I like that we're testing each opcode with each attribute combination for thoroughness, but I'd prefer to have that all in one file rather than split by opcode. Wouldn't it be easier to see the progression if the tests were ordered based on the attributes rather than opcode? Ie, if we're testing that an input is flushed to zero, then that denorm constant could be repeated N times in a row independently of the opcode.

Once we have the right set of tests in place, you can pre-commit them with baseline CHECK lines, and then it will be easier to see how this patch changes functionality (and we can add test comments to explain more if needed).

Sorry, the instcombine tests are from the previous version and shouldn't have been included in the diff.

Originally I put the tests in ARM/AArch64 because those seemed the relevant ones where you'd expect to see the attributes with all the different modes, but you're right; having the tests in both is redundant, and no target is needed at all really when the test is specifying the attributes. So I will combine the opcodes into one file, and can move them down a folder.

On ordering, while one set of inputs would work for multiple attributes/opcodes when testing the inputs are correctly flushed, testing that the output is flushed requires specific inputs for each opcode/attribute combination to produce a subnormal output. Where possible, I tried to pick input values relevant to the opcode where one set of inputs produced different results based on the attribute and grouped based on that, since then the effect of the attribute is visible at a glance. For example with fadd, the same inputs and opcode can produce four different results depending on which attribute is used, and the result of the input getting flushed is distinct from the result when the output is flushed. Keeping those tests together felt more readable than continually changing the inputs to order by attribute first.
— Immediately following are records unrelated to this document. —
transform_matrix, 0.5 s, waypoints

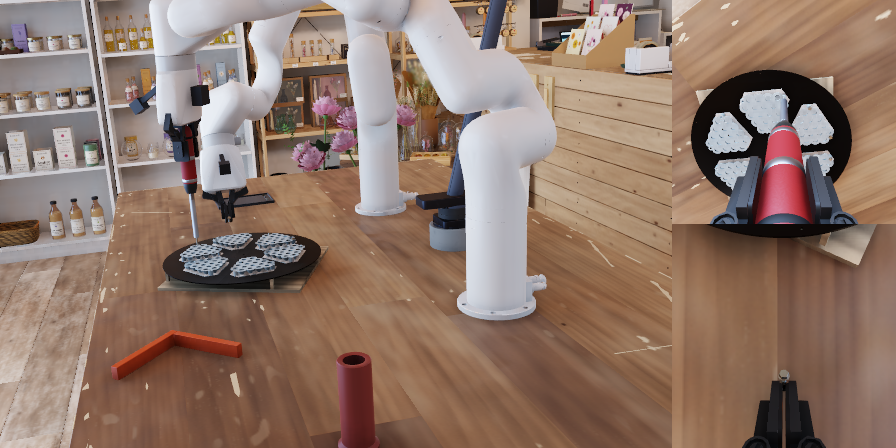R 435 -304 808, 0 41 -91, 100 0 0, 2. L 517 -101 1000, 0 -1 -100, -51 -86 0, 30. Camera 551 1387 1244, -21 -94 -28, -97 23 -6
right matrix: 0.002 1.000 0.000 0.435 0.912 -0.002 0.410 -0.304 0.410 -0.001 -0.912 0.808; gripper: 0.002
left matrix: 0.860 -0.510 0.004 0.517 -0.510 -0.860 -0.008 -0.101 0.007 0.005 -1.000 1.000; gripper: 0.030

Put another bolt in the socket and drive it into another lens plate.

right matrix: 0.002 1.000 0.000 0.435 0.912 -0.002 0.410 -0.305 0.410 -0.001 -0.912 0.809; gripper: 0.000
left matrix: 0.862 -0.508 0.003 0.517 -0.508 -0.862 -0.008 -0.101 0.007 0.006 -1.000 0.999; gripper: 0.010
Tests moved out and pre-committed in https://reviews.llvm.org/D125807

dcandler added a parent revision: D125807: [ConstantFolding] Pre-commit tests showing denormal handling during folding.May 17 2022, 9:49 AM

Harbormaster completed remote builds in B164924: Diff 430100.May 17 2022, 10:49 AM

Ping

LGTM - thanks for the thorough tests!
See inline for some minor cleanups.

llvm/lib/Analysis/ConstantFolding.cpp
1028	typo: separately Hopefully, we'll get rid of FP constant expressions, so there won't be a discrepancy in the future.
1029	"if a constant"
1336	typo: separately
1384	typo: instruction

This revision was not accepted when it landed; it landed in state Needs Review.Jun 20 2022, 8:43 AM

This revision was landed with ongoing or failed builds.
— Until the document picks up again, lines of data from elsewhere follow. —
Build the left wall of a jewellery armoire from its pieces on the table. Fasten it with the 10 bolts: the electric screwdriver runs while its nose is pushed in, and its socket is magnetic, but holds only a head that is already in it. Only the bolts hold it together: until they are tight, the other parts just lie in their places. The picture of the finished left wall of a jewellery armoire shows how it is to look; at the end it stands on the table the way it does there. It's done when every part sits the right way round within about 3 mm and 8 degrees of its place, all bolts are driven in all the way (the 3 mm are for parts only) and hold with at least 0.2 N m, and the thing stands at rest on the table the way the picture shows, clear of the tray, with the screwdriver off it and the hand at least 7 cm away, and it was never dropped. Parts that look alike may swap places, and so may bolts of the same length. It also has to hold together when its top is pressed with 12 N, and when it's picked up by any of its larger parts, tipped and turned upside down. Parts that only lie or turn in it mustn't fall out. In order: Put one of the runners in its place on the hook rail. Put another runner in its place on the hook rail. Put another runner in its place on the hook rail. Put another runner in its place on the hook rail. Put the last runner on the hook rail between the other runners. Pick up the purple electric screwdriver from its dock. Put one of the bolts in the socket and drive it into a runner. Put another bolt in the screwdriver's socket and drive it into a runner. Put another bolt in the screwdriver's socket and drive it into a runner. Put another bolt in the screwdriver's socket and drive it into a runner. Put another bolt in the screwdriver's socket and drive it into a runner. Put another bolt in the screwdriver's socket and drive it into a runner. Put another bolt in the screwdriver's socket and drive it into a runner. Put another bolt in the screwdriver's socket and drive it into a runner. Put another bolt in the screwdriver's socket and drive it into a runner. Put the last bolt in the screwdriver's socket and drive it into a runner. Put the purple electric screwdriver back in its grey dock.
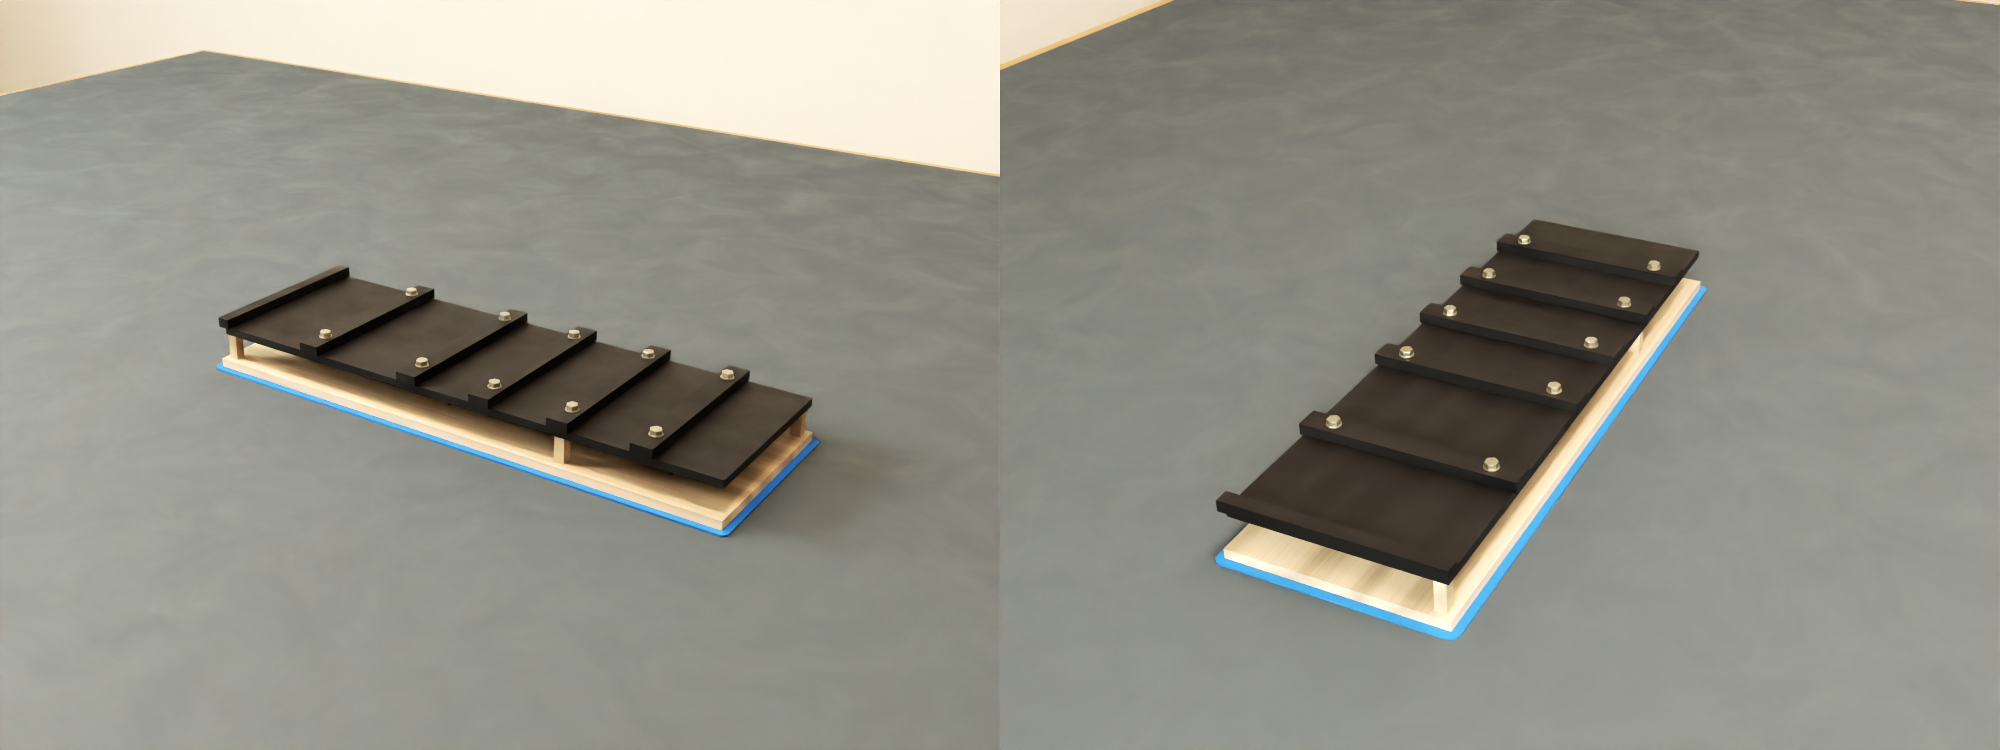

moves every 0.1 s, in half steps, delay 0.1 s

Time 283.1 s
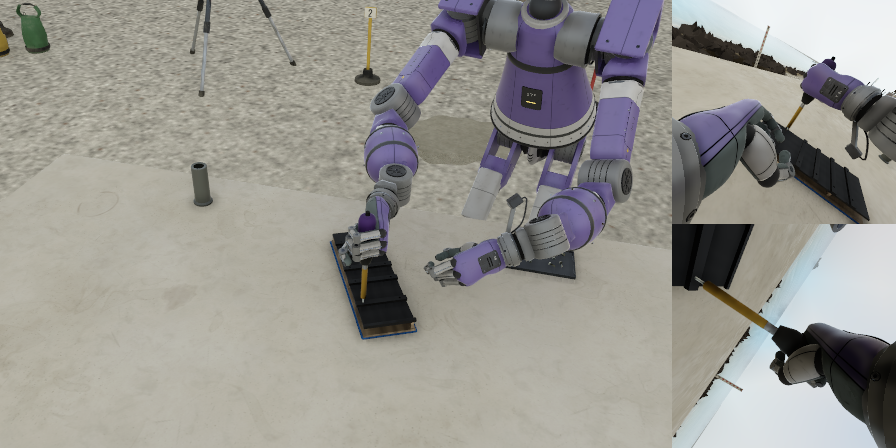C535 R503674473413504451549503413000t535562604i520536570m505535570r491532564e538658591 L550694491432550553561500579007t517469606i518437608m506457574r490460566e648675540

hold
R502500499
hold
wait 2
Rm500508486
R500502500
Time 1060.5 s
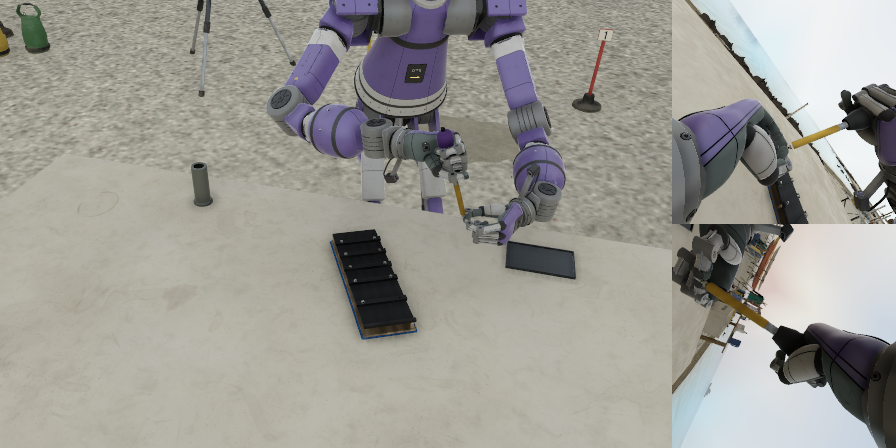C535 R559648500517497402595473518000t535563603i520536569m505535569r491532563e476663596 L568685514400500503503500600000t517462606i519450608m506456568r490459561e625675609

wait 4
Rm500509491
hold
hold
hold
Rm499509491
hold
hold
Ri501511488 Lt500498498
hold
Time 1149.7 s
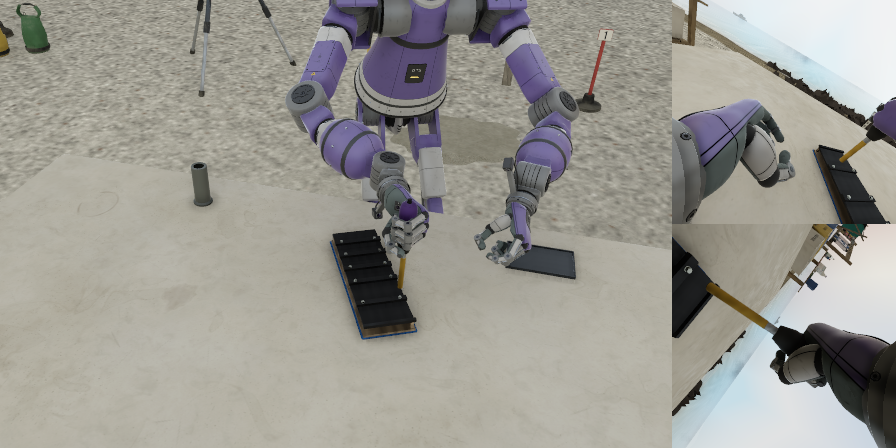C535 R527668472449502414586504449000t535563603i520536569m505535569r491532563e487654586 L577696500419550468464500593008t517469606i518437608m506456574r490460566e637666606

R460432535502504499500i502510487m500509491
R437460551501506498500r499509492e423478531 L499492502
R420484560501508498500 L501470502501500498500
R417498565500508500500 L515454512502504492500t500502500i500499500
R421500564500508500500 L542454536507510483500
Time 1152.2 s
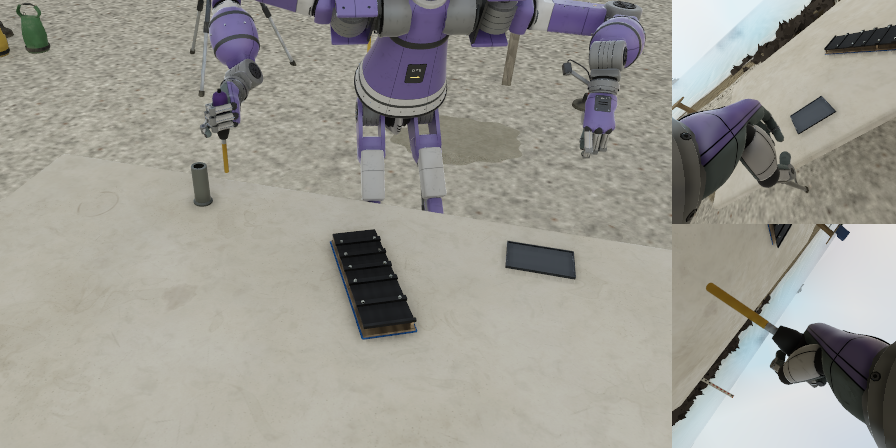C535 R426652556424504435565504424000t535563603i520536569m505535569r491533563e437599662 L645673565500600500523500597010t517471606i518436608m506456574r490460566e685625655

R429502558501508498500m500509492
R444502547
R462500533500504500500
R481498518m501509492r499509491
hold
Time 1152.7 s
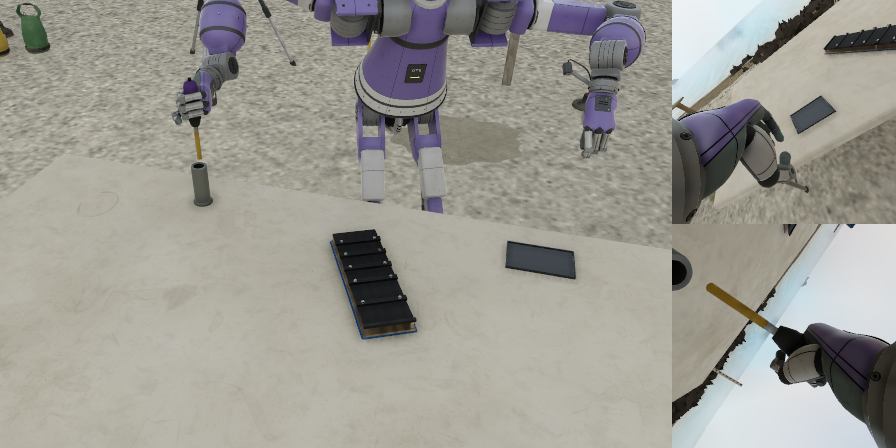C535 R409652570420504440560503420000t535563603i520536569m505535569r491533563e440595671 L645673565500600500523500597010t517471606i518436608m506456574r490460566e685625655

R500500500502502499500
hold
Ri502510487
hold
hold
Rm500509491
Closed by commit rGd3919a8cc503: [ConstantFolding] Respect denormal handling mode attributes when folding… (authored by dcandler). · Explain Why

This revision was automatically updated to reflect the committed changes.
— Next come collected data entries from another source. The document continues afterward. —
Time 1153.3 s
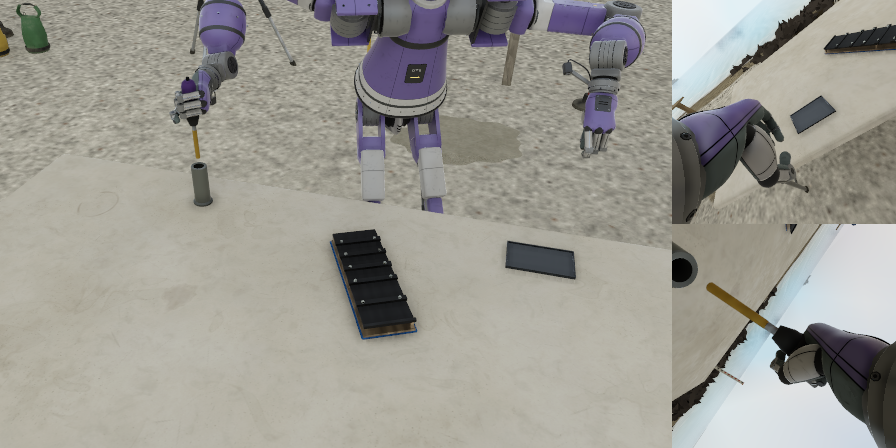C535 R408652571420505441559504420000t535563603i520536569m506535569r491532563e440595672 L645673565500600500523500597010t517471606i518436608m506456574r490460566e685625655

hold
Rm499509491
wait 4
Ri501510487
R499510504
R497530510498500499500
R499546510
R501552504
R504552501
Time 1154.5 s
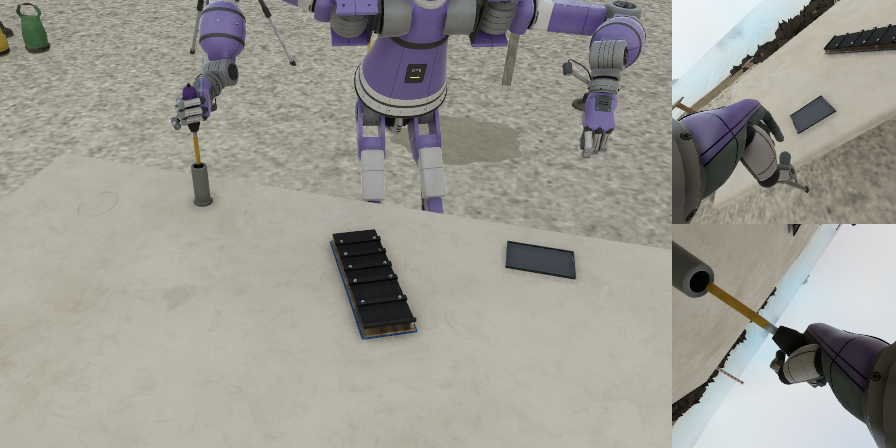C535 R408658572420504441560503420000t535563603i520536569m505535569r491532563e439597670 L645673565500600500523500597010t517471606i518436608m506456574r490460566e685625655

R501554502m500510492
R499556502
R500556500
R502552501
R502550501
dcandler added a commit: rGd3919a8cc503: [ConstantFolding] Respect denormal handling mode attributes when folding….

define zeroext i1 @foo() #0 {
  %_add = fadd fast double 1.264810e-321, 3.789480e-321
  %_res = fcmp fast une double %_add, 5.054290e-321
  ret i1 %_res
}

attributes #0 = { "denormal-fp-math"="positive-zero" }

llc 1.ll -mtriple=powerpc64le-unknown-linux-gnu

Hi, this patch causes mis-compile for above case, now %_res is true while before this patch it is false. We can not handle the denormal constantFP in fcmp? Will the denormal constantFP be in other opcodes as well?

Thanks.

In D116952#3600716, @shchenz wrote:
define zeroext i1 @foo() #0 {
  %_add = fadd fast double 1.264810e-321, 3.789480e-321
  %_res = fcmp fast une double %_add, 5.054290e-321
  ret i1 %_res
}

attributes #0 = { "denormal-fp-math"="positive-zero" }
llc 1.ll -mtriple=powerpc64le-unknown-linux-gnu
Hi, this patch causes mis-compile for above case, now %_res is true while before this patch it is false. We can not handle the denormal constantFP in fcmp? Will the denormal constantFP be in other opcodes as well?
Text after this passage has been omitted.